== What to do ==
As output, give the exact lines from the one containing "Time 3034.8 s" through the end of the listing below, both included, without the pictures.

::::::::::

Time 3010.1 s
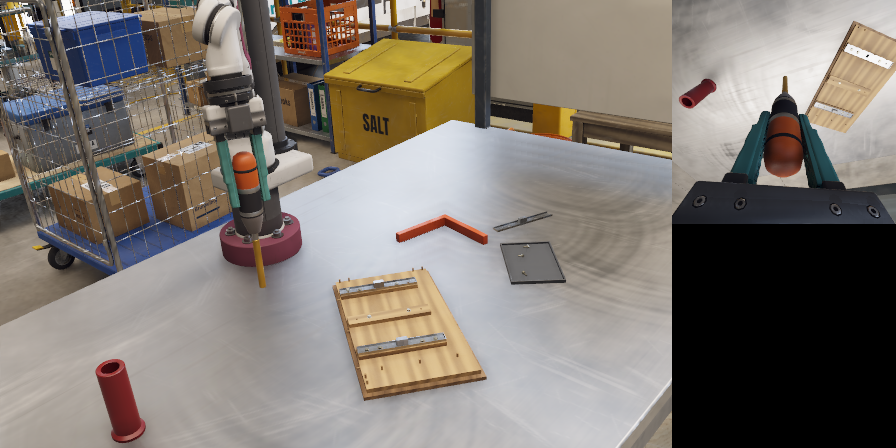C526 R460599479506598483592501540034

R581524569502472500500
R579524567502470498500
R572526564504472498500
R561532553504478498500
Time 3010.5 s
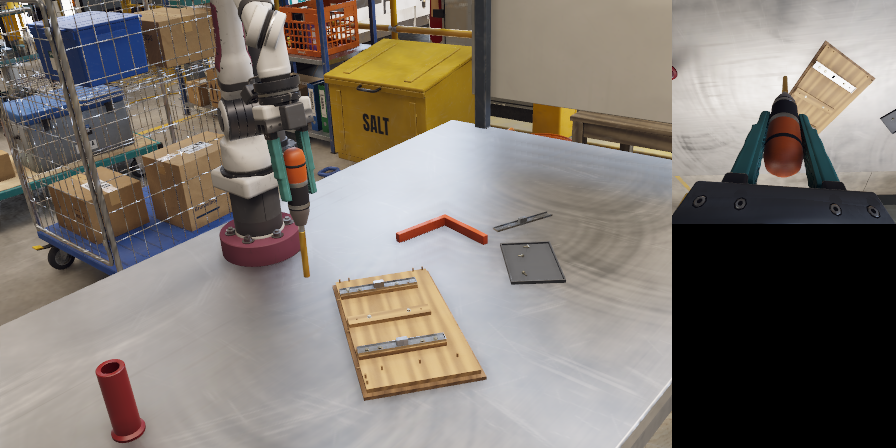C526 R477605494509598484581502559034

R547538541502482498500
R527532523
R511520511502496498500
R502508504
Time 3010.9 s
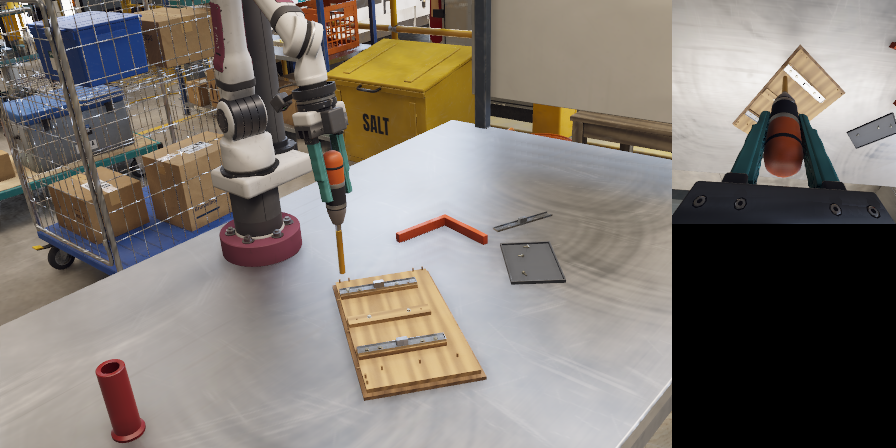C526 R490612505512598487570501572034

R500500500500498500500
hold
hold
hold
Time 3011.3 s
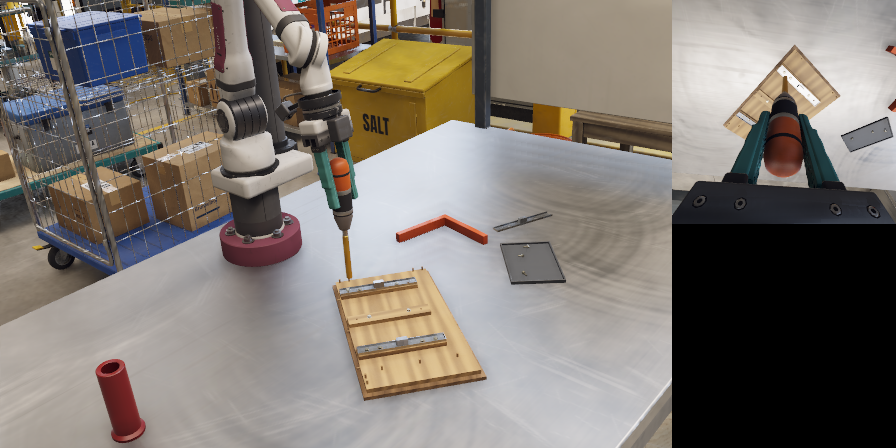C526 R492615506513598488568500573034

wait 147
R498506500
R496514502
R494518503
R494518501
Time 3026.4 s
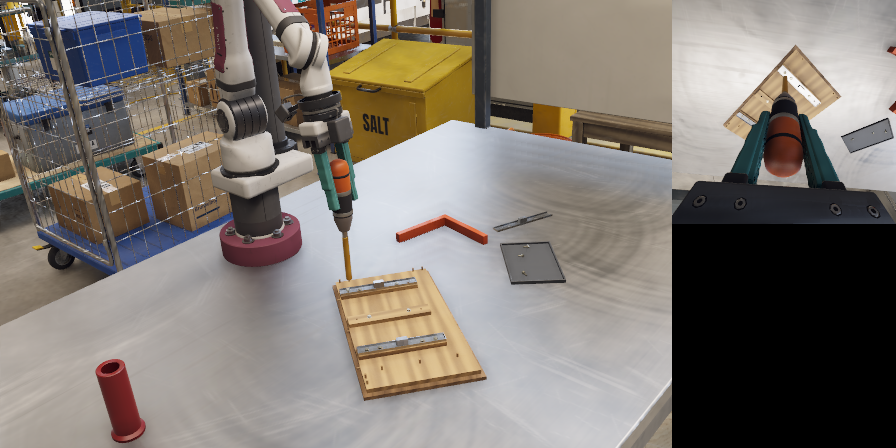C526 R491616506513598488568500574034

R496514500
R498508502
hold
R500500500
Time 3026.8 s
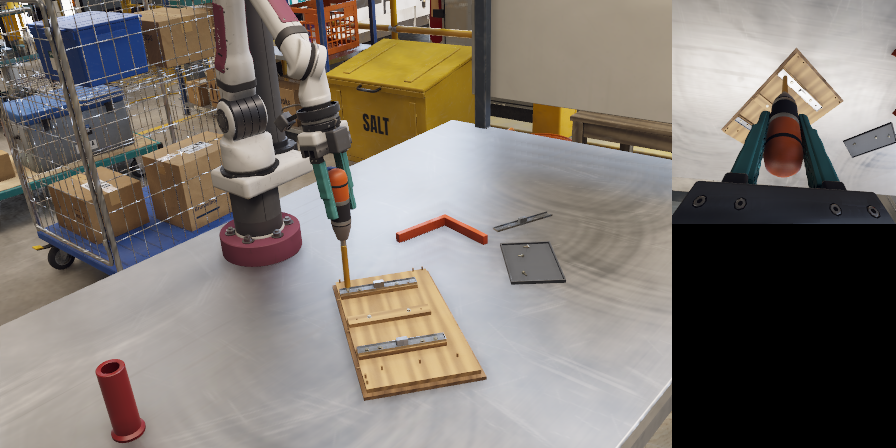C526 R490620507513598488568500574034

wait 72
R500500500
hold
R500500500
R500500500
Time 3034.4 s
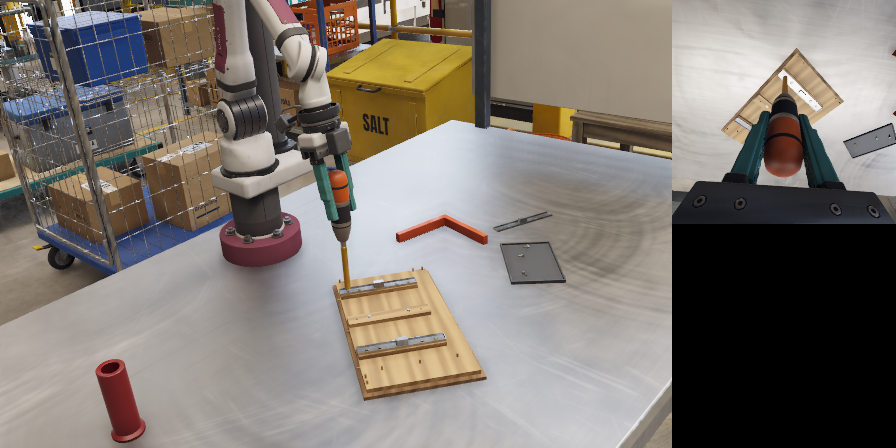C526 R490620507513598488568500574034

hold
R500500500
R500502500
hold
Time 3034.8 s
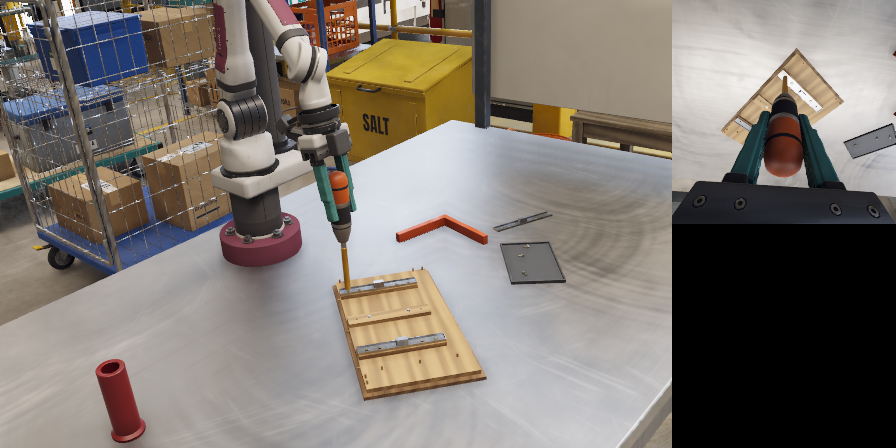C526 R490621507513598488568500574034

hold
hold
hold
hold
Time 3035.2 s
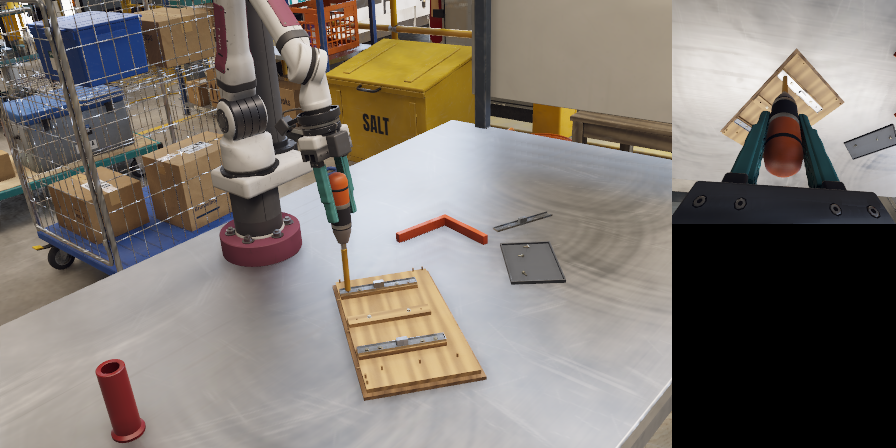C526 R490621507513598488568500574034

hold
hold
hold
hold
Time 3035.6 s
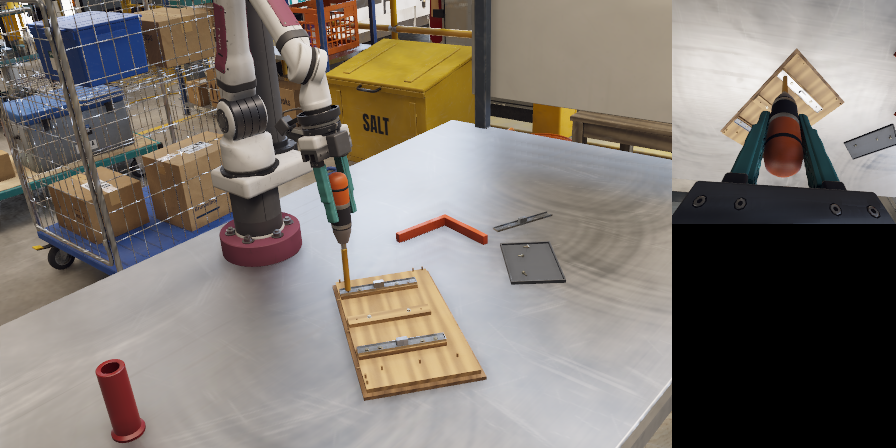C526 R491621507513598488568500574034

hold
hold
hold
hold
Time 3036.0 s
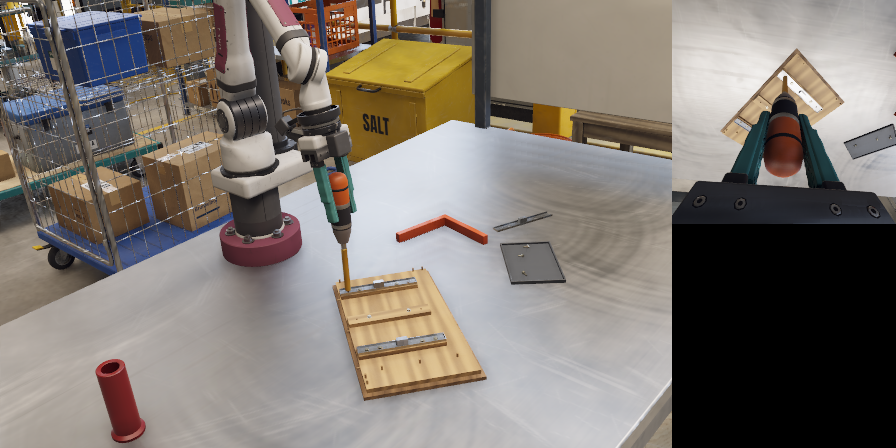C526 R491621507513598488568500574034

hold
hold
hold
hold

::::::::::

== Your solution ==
Time 3034.8 s
C526 R490621507513598488568500574034

hold
hold
hold
hold
Time 3035.2 s
C526 R490621507513598488568500574034

hold
hold
hold
hold
Time 3035.6 s
C526 R491621507513598488568500574034

hold
hold
hold
hold
Time 3036.0 s
C526 R491621507513598488568500574034

hold
hold
hold
hold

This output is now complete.